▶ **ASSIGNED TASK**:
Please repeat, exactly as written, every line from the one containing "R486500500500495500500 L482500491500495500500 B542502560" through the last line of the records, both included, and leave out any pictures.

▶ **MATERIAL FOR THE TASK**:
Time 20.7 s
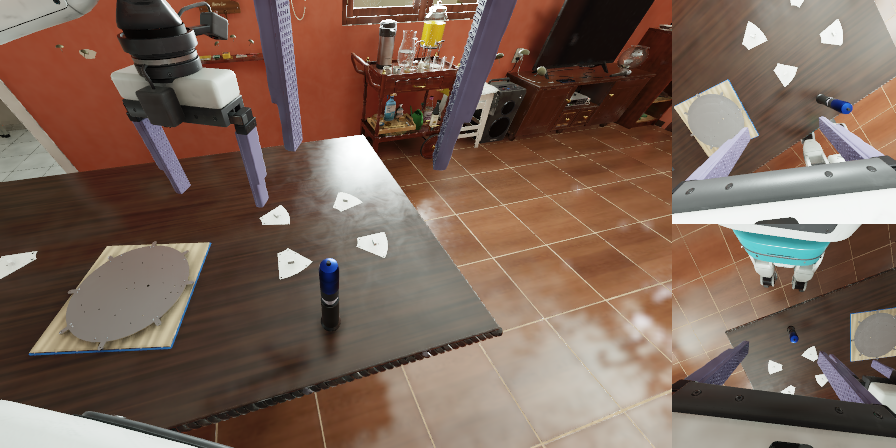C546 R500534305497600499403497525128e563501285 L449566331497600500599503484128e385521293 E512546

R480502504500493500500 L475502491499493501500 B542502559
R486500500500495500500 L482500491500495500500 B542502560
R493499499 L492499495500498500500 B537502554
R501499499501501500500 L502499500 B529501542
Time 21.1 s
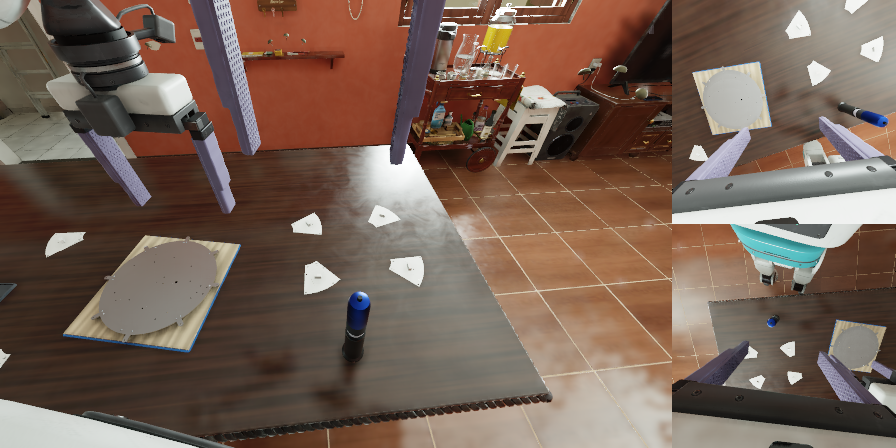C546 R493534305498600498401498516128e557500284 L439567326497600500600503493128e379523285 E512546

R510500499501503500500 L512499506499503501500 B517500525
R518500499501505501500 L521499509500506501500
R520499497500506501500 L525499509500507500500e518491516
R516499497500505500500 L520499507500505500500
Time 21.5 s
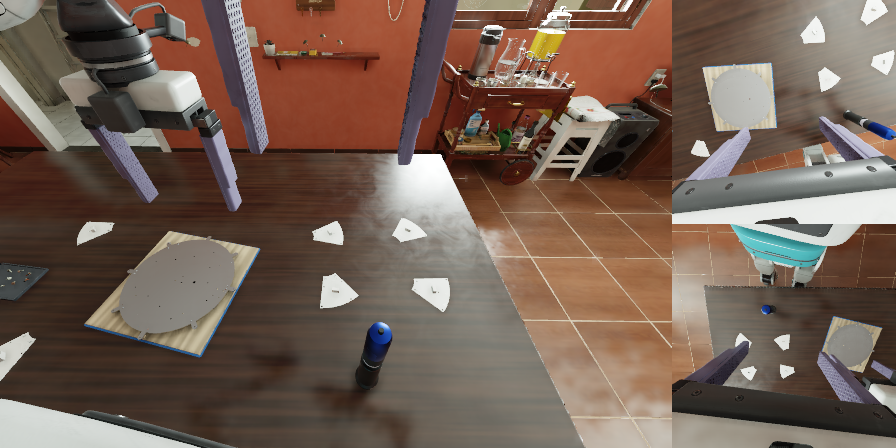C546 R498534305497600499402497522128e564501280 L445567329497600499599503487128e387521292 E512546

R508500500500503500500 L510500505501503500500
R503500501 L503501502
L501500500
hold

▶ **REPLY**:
R486500500500495500500 L482500491500495500500 B542502560
R493499499 L492499495500498500500 B537502554
R501499499501501500500 L502499500 B529501542
Time 21.1 s
C546 R493534305498600498401498516128e557500284 L439567326497600500600503493128e379523285 E512546

R510500499501503500500 L512499506499503501500 B517500525
R518500499501505501500 L521499509500506501500
R520499497500506501500 L525499509500507500500e518491516
R516499497500505500500 L520499507500505500500
Time 21.5 s
C546 R498534305497600499402497522128e564501280 L445567329497600499599503487128e387521292 E512546

R508500500500503500500 L510500505501503500500
R503500501 L503501502
L501500500
hold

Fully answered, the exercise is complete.